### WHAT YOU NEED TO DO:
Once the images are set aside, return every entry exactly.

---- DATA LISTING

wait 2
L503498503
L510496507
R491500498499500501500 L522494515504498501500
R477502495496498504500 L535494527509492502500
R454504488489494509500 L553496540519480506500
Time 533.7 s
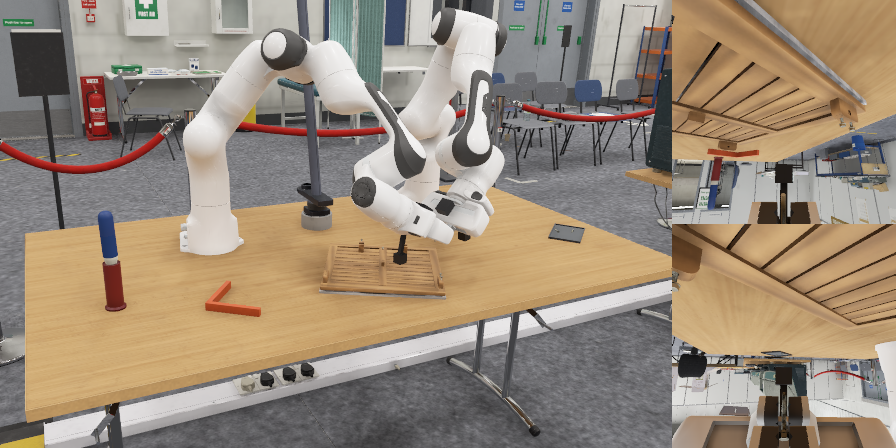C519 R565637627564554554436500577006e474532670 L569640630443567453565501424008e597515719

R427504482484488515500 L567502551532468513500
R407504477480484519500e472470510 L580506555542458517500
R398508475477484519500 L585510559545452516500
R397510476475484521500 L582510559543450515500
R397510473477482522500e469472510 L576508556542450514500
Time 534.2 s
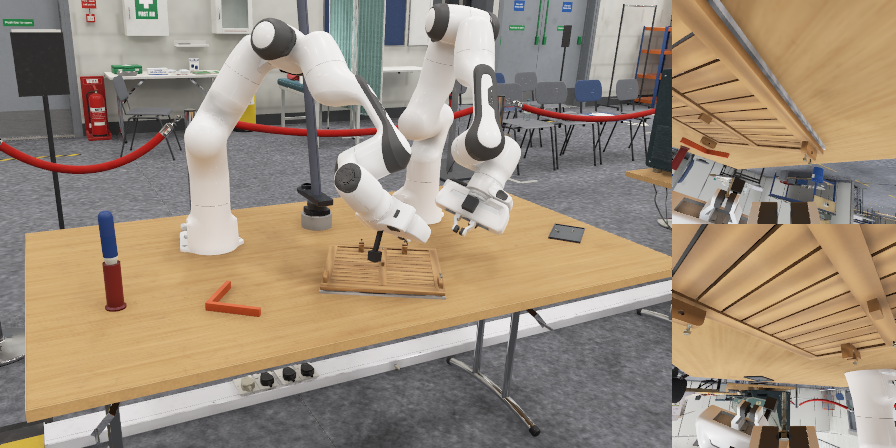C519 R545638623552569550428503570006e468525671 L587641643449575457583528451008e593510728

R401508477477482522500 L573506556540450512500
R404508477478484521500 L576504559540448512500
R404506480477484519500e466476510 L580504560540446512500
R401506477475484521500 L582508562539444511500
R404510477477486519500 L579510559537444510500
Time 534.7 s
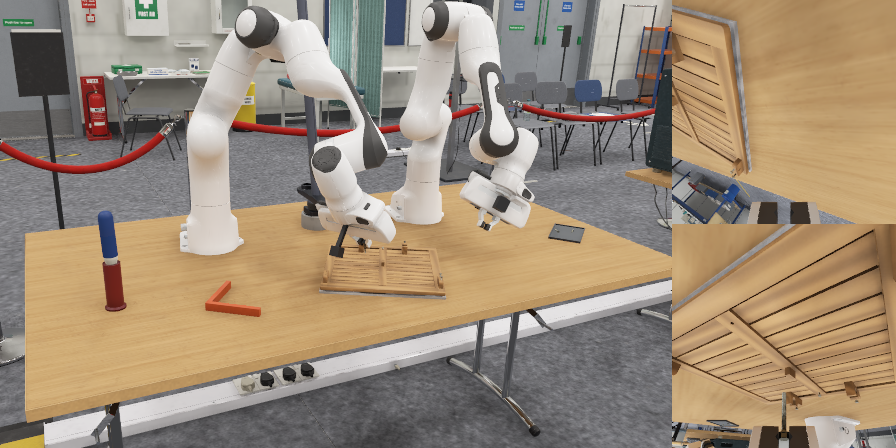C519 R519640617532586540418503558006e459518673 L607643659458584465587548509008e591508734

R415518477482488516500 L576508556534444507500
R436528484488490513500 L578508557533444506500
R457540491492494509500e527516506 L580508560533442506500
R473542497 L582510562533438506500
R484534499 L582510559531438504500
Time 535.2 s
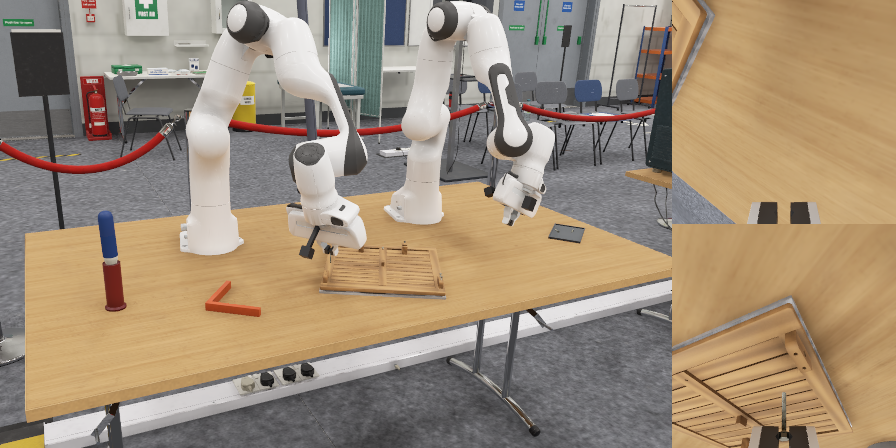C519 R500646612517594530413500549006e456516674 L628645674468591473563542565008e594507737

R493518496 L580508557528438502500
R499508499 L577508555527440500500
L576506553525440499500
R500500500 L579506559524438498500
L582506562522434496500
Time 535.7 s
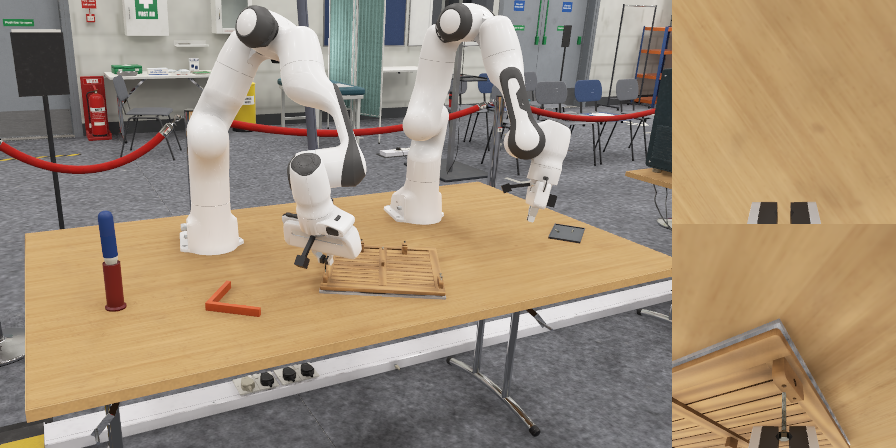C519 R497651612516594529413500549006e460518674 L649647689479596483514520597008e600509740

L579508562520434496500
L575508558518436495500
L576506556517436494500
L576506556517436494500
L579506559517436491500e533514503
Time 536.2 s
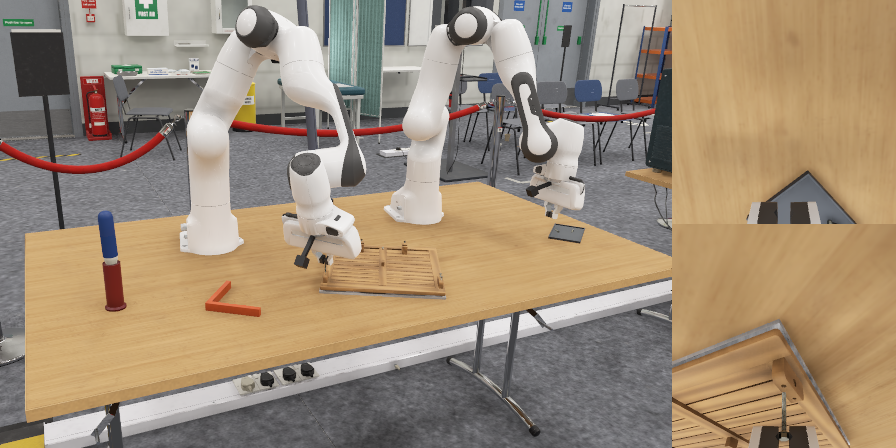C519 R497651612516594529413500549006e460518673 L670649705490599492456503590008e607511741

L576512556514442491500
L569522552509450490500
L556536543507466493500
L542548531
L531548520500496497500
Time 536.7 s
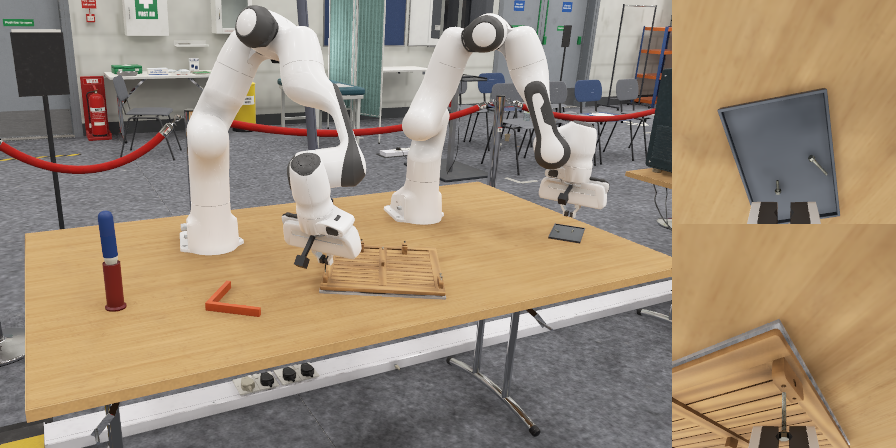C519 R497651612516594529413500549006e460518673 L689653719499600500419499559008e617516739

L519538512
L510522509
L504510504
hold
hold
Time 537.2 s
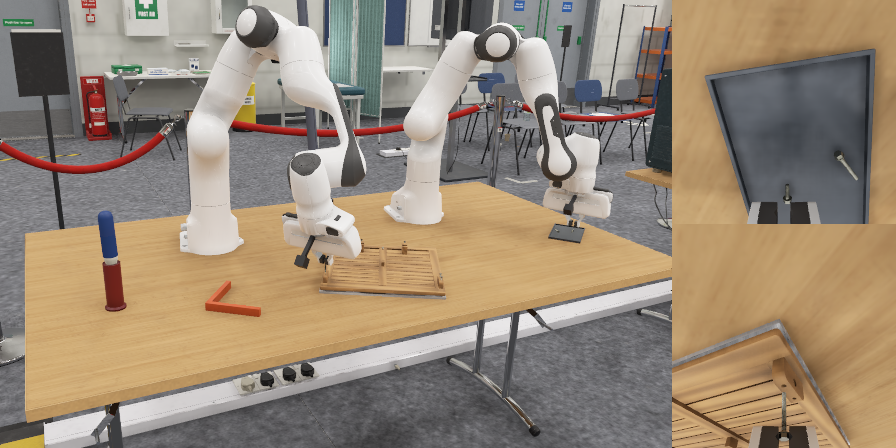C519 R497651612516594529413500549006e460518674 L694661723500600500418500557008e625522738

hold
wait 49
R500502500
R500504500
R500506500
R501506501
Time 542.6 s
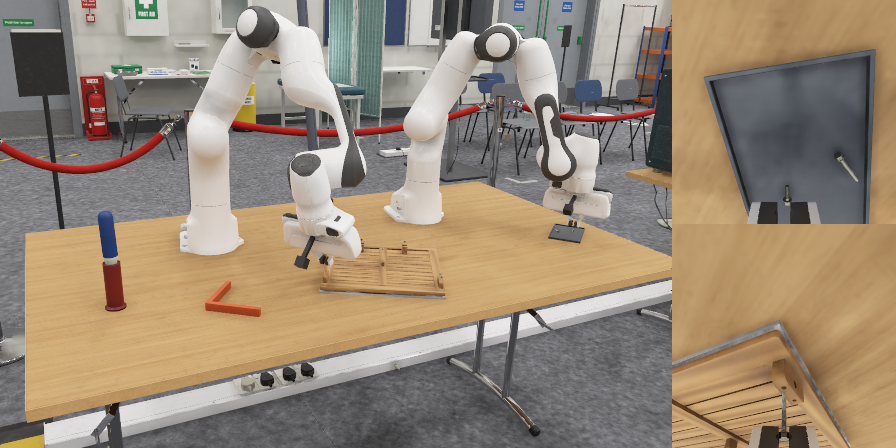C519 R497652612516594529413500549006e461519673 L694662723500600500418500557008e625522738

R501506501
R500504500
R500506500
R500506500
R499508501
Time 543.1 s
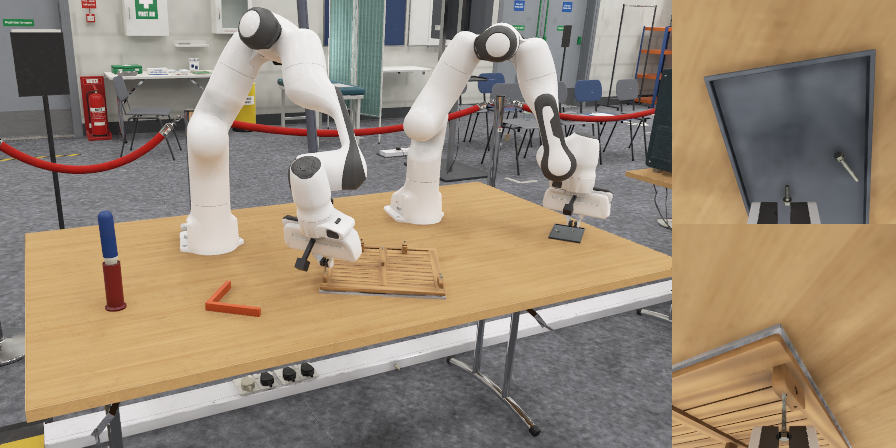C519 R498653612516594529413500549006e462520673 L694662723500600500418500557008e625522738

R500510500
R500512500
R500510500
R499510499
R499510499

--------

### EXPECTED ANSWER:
wait 2
L503498503
L510496507
R491500498499500501500 L522494515504498501500
R477502495496498504500 L535494527509492502500
R454504488489494509500 L553496540519480506500
Time 533.7 s
C519 R565637627564554554436500577006e474532670 L569640630443567453565501424008e597515719

R427504482484488515500 L567502551532468513500
R407504477480484519500e472470510 L580506555542458517500
R398508475477484519500 L585510559545452516500
R397510476475484521500 L582510559543450515500
R397510473477482522500e469472510 L576508556542450514500
Time 534.2 s
C519 R545638623552569550428503570006e468525671 L587641643449575457583528451008e593510728

R401508477477482522500 L573506556540450512500
R404508477478484521500 L576504559540448512500
R404506480477484519500e466476510 L580504560540446512500
R401506477475484521500 L582508562539444511500
R404510477477486519500 L579510559537444510500
Time 534.7 s
C519 R519640617532586540418503558006e459518673 L607643659458584465587548509008e591508734

R415518477482488516500 L576508556534444507500
R436528484488490513500 L578508557533444506500
R457540491492494509500e527516506 L580508560533442506500
R473542497 L582510562533438506500
R484534499 L582510559531438504500
Time 535.2 s
C519 R500646612517594530413500549006e456516674 L628645674468591473563542565008e594507737

R493518496 L580508557528438502500
R499508499 L577508555527440500500
L576506553525440499500
R500500500 L579506559524438498500
L582506562522434496500
Time 535.7 s
C519 R497651612516594529413500549006e460518674 L649647689479596483514520597008e600509740

L579508562520434496500
L575508558518436495500
L576506556517436494500
L576506556517436494500
L579506559517436491500e533514503
Time 536.2 s
C519 R497651612516594529413500549006e460518673 L670649705490599492456503590008e607511741

L576512556514442491500
L569522552509450490500
L556536543507466493500
L542548531
L531548520500496497500
Time 536.7 s
C519 R497651612516594529413500549006e460518673 L689653719499600500419499559008e617516739

L519538512
L510522509
L504510504
hold
hold
Time 537.2 s
C519 R497651612516594529413500549006e460518674 L694661723500600500418500557008e625522738

hold
wait 49
R500502500
R500504500
R500506500
R501506501
Time 542.6 s
C519 R497652612516594529413500549006e461519673 L694662723500600500418500557008e625522738

R501506501
R500504500
R500506500
R500506500
R499508501
Time 543.1 s
C519 R498653612516594529413500549006e462520673 L694662723500600500418500557008e625522738

R500510500
R500512500
R500510500
R499510499
R499510499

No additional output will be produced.